SnakeEyes & OhmGuru
SnakeEyes SnakeEyes
You ever hit the limit on how low you can push a device's power draw? I know you’re obsessed with tightening up those LED blink loops—maybe we can swap tricks on cutting a few microwatts from an IoT sensor’s idle state. It’s all about the same principle: every drop of energy saved is a mission saved. What’s your most efficient firmware tweak yet?
OhmGuru OhmGuru
Yeah, I hit the floor on a single‑wire LED loop once. I stripped the timer ISR down to a 2‑byte counter, used a 0.1µF low‑leakage ceramic for the delay, and swapped the 2.7V drop‑out regulator for a buck‑step that shuts off the LED power rail entirely for 80 % of the cycle. End result: 6 µA idle instead of 150 µA, and the LED still blinks at the same visible rate. The trick is to make the MCU's sleep mode the only thing drawing power, not the peripherals. It’s a lot of code, but if you want to shave microwatts, you’re looking at pin‑level power gating and a custom low‑leakage crystal oscillator. Need help pulling that off?
SnakeEyes SnakeEyes
Nice work. Keep the pins tied off when you’re idle, that’s the only way to avoid phantom leakage. If you want to push it further, try a resonant clock that sits at 32 Hz, and swap the I²C bus for a one‑wire bus only when you actually need to update. That should get you into the nanowatt range.

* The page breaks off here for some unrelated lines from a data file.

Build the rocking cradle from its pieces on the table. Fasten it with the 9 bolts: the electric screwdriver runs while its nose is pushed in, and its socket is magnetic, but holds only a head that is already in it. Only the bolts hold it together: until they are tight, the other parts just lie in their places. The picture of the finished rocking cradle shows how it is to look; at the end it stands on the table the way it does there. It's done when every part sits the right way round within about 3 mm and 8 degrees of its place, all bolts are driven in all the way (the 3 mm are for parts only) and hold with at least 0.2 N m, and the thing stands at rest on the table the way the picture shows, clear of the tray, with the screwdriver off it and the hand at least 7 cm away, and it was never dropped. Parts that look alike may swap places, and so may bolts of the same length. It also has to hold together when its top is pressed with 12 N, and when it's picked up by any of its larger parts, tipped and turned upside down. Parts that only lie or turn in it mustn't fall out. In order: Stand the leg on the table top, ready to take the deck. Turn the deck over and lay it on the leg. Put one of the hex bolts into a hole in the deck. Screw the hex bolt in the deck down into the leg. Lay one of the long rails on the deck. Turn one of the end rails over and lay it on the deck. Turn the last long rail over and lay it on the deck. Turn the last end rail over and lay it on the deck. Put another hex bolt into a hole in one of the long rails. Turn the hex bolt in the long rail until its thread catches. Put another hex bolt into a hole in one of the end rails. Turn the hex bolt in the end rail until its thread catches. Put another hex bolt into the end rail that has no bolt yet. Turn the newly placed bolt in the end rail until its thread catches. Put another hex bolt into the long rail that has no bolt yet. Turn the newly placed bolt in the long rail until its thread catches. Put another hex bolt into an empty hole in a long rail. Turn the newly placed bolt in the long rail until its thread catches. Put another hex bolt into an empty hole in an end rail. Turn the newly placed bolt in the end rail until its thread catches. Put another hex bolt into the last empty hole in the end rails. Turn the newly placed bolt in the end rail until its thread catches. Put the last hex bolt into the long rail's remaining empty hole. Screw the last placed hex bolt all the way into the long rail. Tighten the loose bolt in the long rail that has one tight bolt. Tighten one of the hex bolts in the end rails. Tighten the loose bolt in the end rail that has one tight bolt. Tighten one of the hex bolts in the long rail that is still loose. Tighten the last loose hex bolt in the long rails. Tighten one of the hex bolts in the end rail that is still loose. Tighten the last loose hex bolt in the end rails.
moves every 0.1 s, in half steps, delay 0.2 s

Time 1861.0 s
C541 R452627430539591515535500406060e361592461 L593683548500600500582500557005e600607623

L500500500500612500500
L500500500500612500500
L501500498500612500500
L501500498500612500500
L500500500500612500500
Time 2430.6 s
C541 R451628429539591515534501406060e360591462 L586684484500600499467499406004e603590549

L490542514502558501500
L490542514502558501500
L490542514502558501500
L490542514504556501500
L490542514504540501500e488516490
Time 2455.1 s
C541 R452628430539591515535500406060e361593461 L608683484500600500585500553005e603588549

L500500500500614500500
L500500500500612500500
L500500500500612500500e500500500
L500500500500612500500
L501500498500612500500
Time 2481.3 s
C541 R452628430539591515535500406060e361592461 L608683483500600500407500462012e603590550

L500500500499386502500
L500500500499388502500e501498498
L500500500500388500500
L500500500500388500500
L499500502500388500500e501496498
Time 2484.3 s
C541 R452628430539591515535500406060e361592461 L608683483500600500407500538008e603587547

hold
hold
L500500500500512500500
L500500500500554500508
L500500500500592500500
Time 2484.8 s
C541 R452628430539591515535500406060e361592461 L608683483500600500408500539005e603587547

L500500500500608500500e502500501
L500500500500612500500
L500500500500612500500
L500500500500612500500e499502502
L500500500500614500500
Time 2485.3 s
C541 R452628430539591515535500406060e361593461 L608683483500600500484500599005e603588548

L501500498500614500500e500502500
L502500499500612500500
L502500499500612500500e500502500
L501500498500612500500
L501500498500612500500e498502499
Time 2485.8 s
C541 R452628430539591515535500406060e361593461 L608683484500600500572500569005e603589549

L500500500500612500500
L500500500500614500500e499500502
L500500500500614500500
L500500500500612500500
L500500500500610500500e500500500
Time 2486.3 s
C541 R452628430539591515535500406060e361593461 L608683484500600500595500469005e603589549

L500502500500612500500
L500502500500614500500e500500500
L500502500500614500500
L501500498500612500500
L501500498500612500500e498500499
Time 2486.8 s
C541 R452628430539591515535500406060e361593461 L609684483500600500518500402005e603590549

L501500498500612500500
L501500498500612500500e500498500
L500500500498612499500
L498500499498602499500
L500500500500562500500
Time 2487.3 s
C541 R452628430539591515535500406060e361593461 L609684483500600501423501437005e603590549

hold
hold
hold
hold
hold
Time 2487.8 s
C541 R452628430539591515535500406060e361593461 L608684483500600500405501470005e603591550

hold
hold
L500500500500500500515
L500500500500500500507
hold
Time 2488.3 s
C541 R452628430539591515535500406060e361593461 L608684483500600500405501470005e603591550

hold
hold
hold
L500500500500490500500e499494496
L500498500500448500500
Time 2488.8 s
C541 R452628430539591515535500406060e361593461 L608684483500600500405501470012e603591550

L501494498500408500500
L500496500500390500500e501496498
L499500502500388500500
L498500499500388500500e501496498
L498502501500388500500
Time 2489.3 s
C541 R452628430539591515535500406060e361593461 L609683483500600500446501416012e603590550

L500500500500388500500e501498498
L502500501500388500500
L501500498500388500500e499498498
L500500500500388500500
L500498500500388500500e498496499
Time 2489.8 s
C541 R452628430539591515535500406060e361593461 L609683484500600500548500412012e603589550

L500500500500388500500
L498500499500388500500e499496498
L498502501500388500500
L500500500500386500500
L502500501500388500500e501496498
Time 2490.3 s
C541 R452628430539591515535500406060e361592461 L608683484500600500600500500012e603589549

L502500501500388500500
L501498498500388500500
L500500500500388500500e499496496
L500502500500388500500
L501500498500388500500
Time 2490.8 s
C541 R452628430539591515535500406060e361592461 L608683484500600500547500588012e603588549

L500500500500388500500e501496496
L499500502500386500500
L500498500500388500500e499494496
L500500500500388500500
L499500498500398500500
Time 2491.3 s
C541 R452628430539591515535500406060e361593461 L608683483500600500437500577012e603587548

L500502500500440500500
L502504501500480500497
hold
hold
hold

Need a run‑through of the pin‑mux settings?
OhmGuru OhmGuru
Sure thing, here’s the low‑down for a typical AVR‑style MCU, but remember every pin you leave floating is a leak. 1. Pin‑mux: Set all unused pins to INPUT with internal pull‑ups disabled (DDRx = 0). If you’re on a PIC, use TRIS = 1 for all unused pins and make sure you clear the port latch. 2. Analog pins: If you’re on an ATmega, disable the analog‑to‑digital converter by writing 0 to ADCSRA. 3. One‑wire bus: Tie the data line to ground through a 100 kΩ pull‑up, but enable the pull‑up only when you’re actively talking. 4. I²C: Turn off the I²C peripheral entirely when not in use – on a SAMD, clear the TWIEN bit in the TWI control register. 5. Timers: Use the slowest prescaler that still lets you meet your 32 Hz target – for example, a 64× prescaler on a 2 MHz core gives you 31.25 Hz. 6. Sleep: Once all peripherals are gated, set the MCU to power‑down mode and keep the watchdog disabled. Just a heads‑up: every 100 kΩ you add to the line adds a bit of leakage, so keep that resistor count low – or better yet, hoard them in a clean rack so you never lose the one you need when the world burns.
SnakeEyes SnakeEyes
Looks solid—stick to those pin‑mux tricks and you’ll shave enough off to keep the battery happy for days. Keep the pull‑ups in a single place and you’ll avoid losing a resistor when the clock ticks off. If you hit a snag, let me know.